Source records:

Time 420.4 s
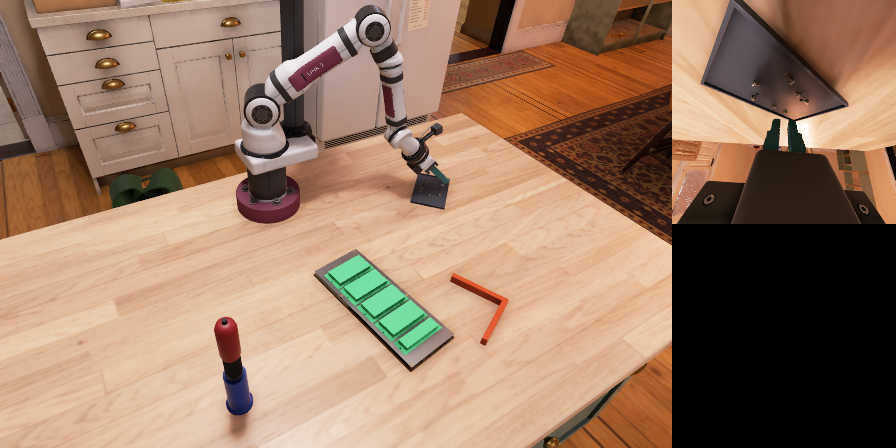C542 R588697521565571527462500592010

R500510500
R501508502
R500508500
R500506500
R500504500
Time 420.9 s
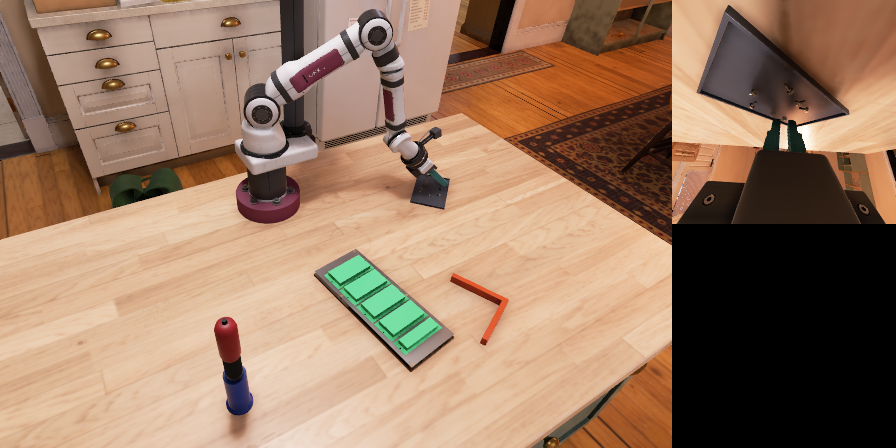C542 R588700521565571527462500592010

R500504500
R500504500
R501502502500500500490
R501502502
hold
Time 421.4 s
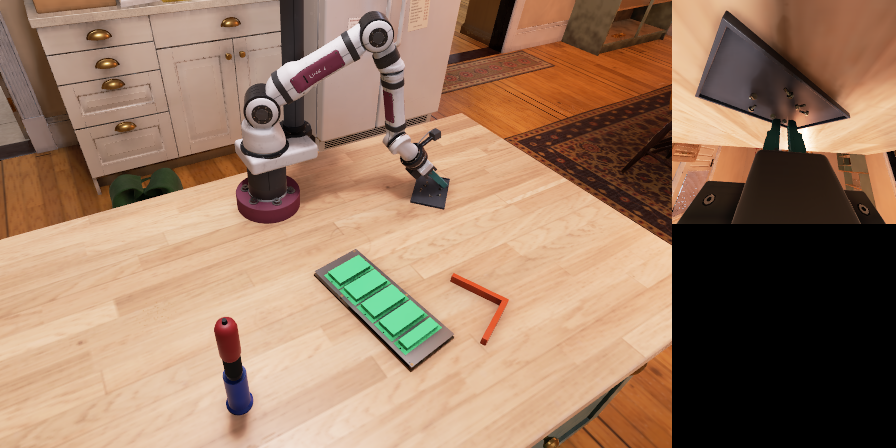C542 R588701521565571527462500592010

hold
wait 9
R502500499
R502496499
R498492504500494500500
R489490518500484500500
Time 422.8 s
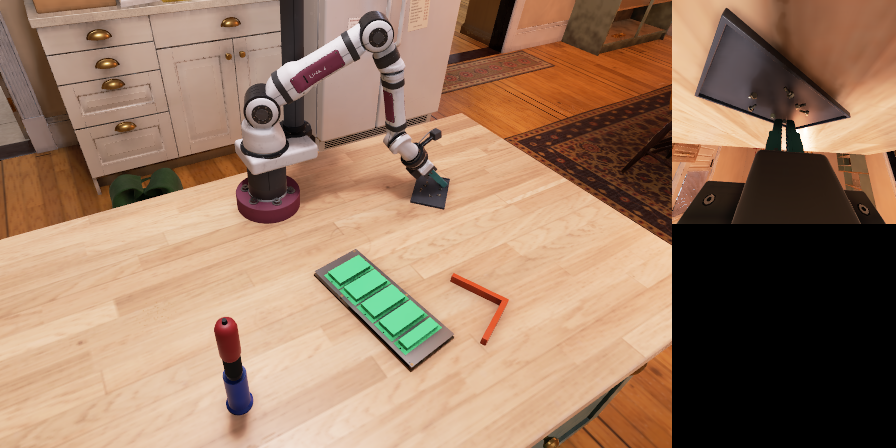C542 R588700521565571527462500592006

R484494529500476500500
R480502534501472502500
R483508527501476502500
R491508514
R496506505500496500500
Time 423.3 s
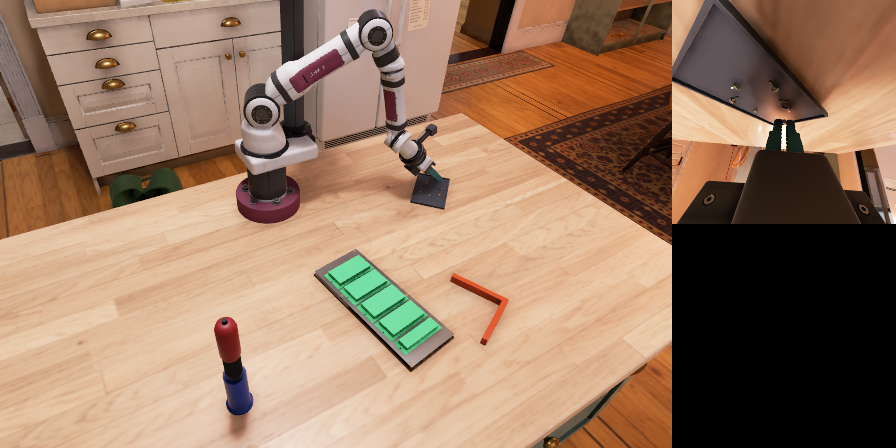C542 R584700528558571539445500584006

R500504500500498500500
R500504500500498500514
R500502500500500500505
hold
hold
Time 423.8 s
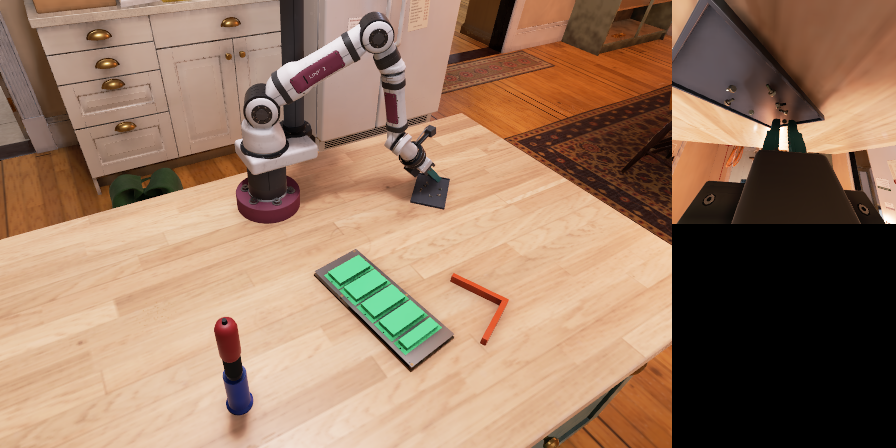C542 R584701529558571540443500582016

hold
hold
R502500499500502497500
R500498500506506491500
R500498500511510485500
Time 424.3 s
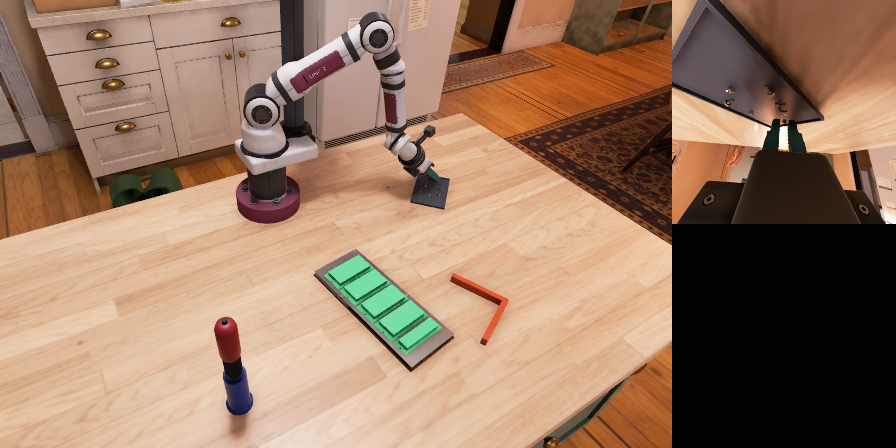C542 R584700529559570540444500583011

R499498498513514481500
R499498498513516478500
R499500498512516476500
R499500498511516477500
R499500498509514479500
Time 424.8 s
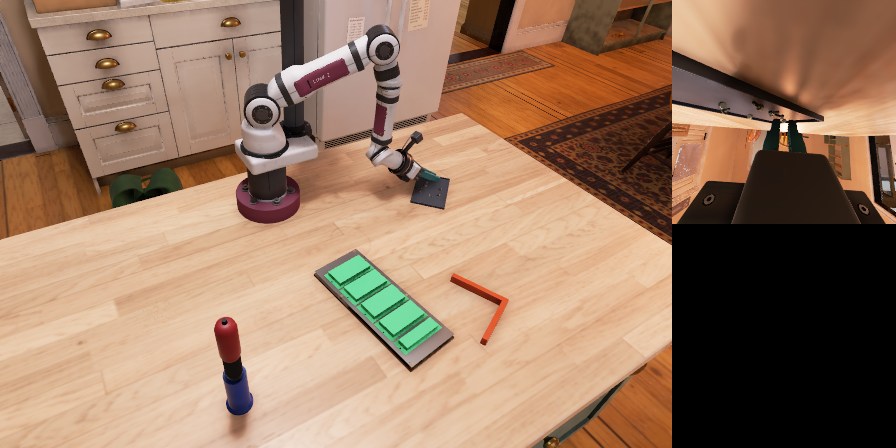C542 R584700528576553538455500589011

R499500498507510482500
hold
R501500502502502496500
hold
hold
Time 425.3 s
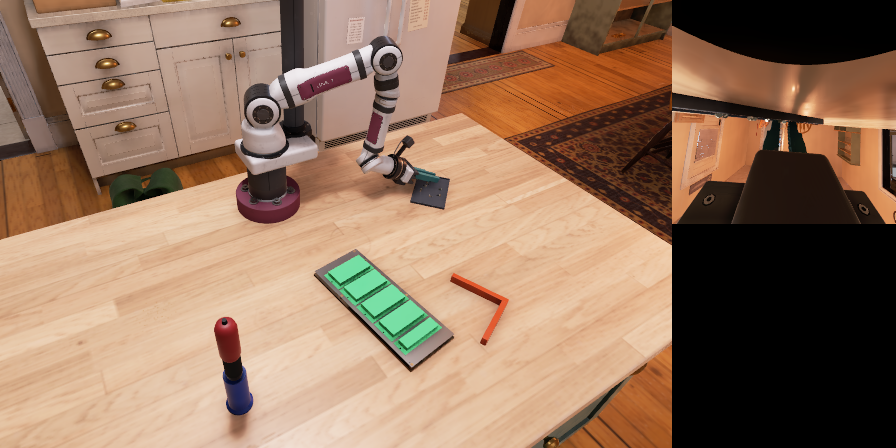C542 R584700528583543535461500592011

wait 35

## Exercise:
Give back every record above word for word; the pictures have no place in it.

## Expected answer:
Time 420.4 s
C542 R588697521565571527462500592010

R500510500
R501508502
R500508500
R500506500
R500504500
Time 420.9 s
C542 R588700521565571527462500592010

R500504500
R500504500
R501502502500500500490
R501502502
hold
Time 421.4 s
C542 R588701521565571527462500592010

hold
wait 9
R502500499
R502496499
R498492504500494500500
R489490518500484500500
Time 422.8 s
C542 R588700521565571527462500592006

R484494529500476500500
R480502534501472502500
R483508527501476502500
R491508514
R496506505500496500500
Time 423.3 s
C542 R584700528558571539445500584006

R500504500500498500500
R500504500500498500514
R500502500500500500505
hold
hold
Time 423.8 s
C542 R584701529558571540443500582016

hold
hold
R502500499500502497500
R500498500506506491500
R500498500511510485500
Time 424.3 s
C542 R584700529559570540444500583011

R499498498513514481500
R499498498513516478500
R499500498512516476500
R499500498511516477500
R499500498509514479500
Time 424.8 s
C542 R584700528576553538455500589011

R499500498507510482500
hold
R501500502502502496500
hold
hold
Time 425.3 s
C542 R584700528583543535461500592011

wait 35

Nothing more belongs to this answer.